La capacidad de los fenotipos HMDM diferenciados para liberar METs se visualizó mediante imágenes de fluorescencia de células vivas con verde SYTOX. El control obtenido de cada fenotipo HMDM incubado durante 24 horas en ausencia de estímulos proinflamatorios mostró una tinción verde muy limitada. La tinción positiva de los MET, mostrada como vetas verdes, se logró con la exposición de M1-HMDM al ácido hipocloroso, PMA, interleucina 8 o TNF alfa.
La presencia de alguna tinción verde aparente en las células refleja la pérdida de integridad de la membrana que puede resultar de la muerte celular que es independiente de la liberación de trampa extracelular. Los experimentos realizados con M2-HMDM expuestos a la interleucina 4 no mostraron ninguna liberación de ADN de las células, como lo indica la ausencia de las hebras o rachas de ADN extracelular. Sin embargo, hubo alguna absorción celular de tinte fluorescente verde con el ácido hipocloroso y alfa TNF.

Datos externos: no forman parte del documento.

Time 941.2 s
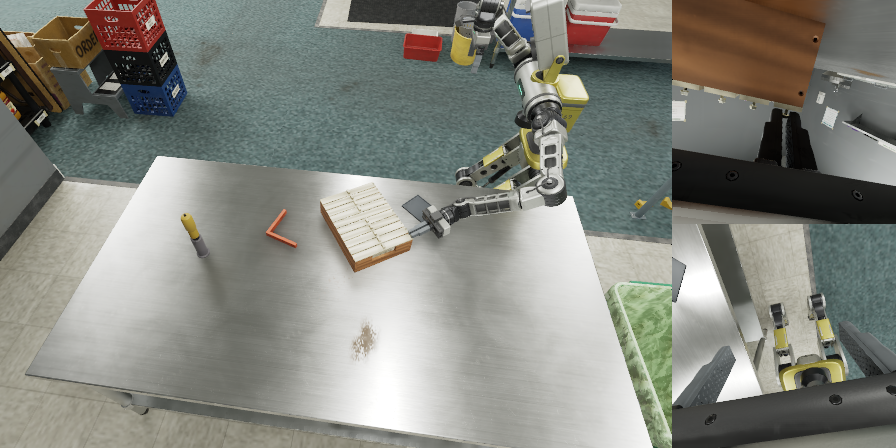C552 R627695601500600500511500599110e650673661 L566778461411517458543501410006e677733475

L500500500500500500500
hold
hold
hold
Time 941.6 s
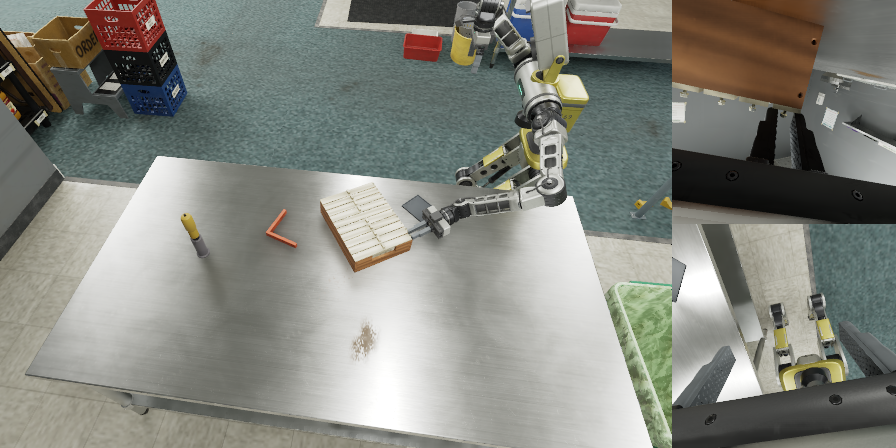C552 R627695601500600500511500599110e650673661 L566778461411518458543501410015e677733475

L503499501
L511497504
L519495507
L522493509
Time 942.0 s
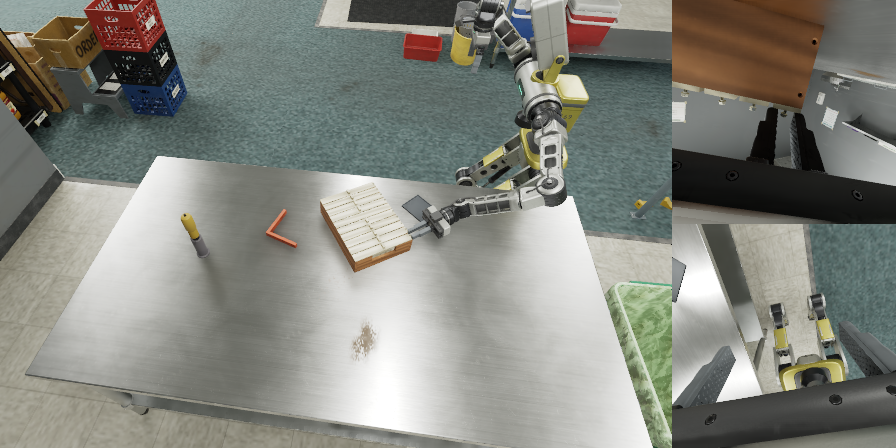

Es importante evitar la luz brillante directa que puede sobreexponecer la tinción antes de tomar imágenes. El ADN extracelular se puede cuantificar mediante análisis de qPCR sobre ADN nuclear y mitocondrial presente en el sobrenadante celular. La caracterización adicional de la estructura del mástil y sus funciones en la inflamación crónica utilizando HMDM pueden ser más relevantes clínicamente en comparación con otras tiendas de macrófagos de línea celular inmortalizada.